Abstract 1384: Gene Deficiency of Lnk Upregulates Cardiac Myoangiogenesis via Enhancing Proliferation of Bone Marrow-Derived Endothelial Progenitor Cells and Cardiac Stem Cells Post Myocardial Infarction
Background: Lnk is a negative regulator of self-renewal capacity of hematopoietic stem cells (HSCs). We have recently reported that lack of Lnk adaptor protein upregulates endothelial progenitor cell (EPC)-mediated signaling cascade, resulting in improvement of neovasculariza-tion in mouse model of hind limb ischemia. However, morphometrical and functional contribution of Lnk gene deletion to cardiac repair in myocardial ischemia is unknown.
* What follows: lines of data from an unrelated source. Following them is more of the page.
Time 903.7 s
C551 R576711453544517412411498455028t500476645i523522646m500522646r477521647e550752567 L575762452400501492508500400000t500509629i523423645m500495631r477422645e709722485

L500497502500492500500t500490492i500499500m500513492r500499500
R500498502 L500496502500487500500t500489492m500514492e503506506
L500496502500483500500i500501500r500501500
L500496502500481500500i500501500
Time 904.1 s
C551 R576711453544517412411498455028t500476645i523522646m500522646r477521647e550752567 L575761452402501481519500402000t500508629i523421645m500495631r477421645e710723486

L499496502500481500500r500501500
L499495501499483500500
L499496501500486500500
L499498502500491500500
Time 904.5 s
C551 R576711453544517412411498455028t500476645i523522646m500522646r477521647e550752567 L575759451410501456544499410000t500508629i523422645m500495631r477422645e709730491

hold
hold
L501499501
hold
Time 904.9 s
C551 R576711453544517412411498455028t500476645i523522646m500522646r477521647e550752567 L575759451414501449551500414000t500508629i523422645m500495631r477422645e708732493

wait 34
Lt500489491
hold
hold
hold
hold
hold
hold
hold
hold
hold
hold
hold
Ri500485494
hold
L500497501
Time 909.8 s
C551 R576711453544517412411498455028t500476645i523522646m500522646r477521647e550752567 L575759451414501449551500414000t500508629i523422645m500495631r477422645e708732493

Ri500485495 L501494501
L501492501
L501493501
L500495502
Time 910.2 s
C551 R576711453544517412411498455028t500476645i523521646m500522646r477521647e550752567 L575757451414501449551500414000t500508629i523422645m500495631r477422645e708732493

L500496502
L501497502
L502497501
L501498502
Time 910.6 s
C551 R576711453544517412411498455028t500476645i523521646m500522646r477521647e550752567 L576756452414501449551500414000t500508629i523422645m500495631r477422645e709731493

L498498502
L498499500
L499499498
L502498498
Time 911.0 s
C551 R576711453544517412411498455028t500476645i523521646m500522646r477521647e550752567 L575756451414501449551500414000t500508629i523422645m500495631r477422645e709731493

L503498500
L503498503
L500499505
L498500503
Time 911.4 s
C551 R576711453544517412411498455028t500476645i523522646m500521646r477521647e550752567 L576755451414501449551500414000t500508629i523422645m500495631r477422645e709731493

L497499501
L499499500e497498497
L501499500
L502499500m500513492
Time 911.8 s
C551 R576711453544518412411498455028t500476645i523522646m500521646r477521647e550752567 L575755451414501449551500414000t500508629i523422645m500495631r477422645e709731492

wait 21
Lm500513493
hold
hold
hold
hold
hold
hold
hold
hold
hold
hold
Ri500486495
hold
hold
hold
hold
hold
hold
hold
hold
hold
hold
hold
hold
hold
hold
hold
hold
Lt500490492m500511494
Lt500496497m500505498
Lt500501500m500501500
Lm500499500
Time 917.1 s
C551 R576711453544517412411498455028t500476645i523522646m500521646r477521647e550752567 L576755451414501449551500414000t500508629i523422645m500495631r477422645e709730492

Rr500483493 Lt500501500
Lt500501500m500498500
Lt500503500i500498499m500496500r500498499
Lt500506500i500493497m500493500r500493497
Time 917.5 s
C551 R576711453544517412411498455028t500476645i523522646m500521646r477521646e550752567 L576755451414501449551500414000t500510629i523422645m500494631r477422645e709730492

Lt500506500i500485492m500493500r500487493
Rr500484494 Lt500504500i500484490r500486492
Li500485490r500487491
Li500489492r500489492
Methods and Results: The c-kit+/ Sca-1+/ lineage− cells (KSL) were isolated from bone marrow (BM) of Lnk−/− mice and wild type (WT) mice as an EPC and HSC-enriched population. BrdU incorporation and number of KSL in BM was significantly greater in Lnk−/− mice compared with WT (WT, 0.4±0.0 × 105; Lnk−/−, 3.2±0.4 ×105 cells/ mouse, P<0.05). The number of cardiac stem cells (CSCs; c-kit+/ lineage− cells) isolated from whole heart tissue was greater in Lnk−/− mice than WT (WT, 2.4±0.3 × 104; Lnk−/−, 7.8±0.8 x104 cells/ heart, P<0.05). Next, MI was induced by ligating LAD of WT and Lnk−/− mice. Echocardiography and a micro-tip catheter at day 28 revealed significant preservation of LV function in Lnk−/− mice compared with WT [(1) Fractional shortening: WT, 21.0±0.2; Lnk−/−, 28.5±0.5%, P<0.01, (2) Regional wall motion score: WT, 28.2±0.2; Lnk−/−, 23.5±0.5, P<0.01, (3) +dP/dt: WT, 6896±309; Lnk−/−, 9384±292 mmHg/sec, P<0.01]. Necropsy examination disclosed significant augmentation of capillary density (WT, 91.7±2.4; Lnk−/−, 168.3±5.6 /mm2, P<0.05) and inhibition of LV fibrosis area (WT, 13.5±2.0; Lnk−/−, 6.9 ±2.2%. P<0.05) in Lnk−/− mice. The percentage of KSL in BM 7 days after MI was greater in Lnk−/− mice compared with WT (WT, 7.1±0.1; Lnk, 16.3±0.3%, P<0.05). Number of Sca-1+/ lineage− cells in peripheral blood at day 10 was also higher in Lnk−/ mice than WT (WT, 1.7±0.3 x105; Lnk, 3.6 ±0.6 x105 cells/ ml. P<0.05). Double immunohistochemistry for c-kit and GATA4 or Nkx2.5 demonstrated that CSCs in ischemic myocardium at day 7 were more frequently observed in Lnk−/− mice than WT.
Conclusions: Deficiency of Lnk represents favorable impact on EPC and CSC kinetics, resulting in functional and histological recovery from MI. Inhibition of Lnk gene expression may be a novel therapeutic target for cardiac myoangiogenesis post MI.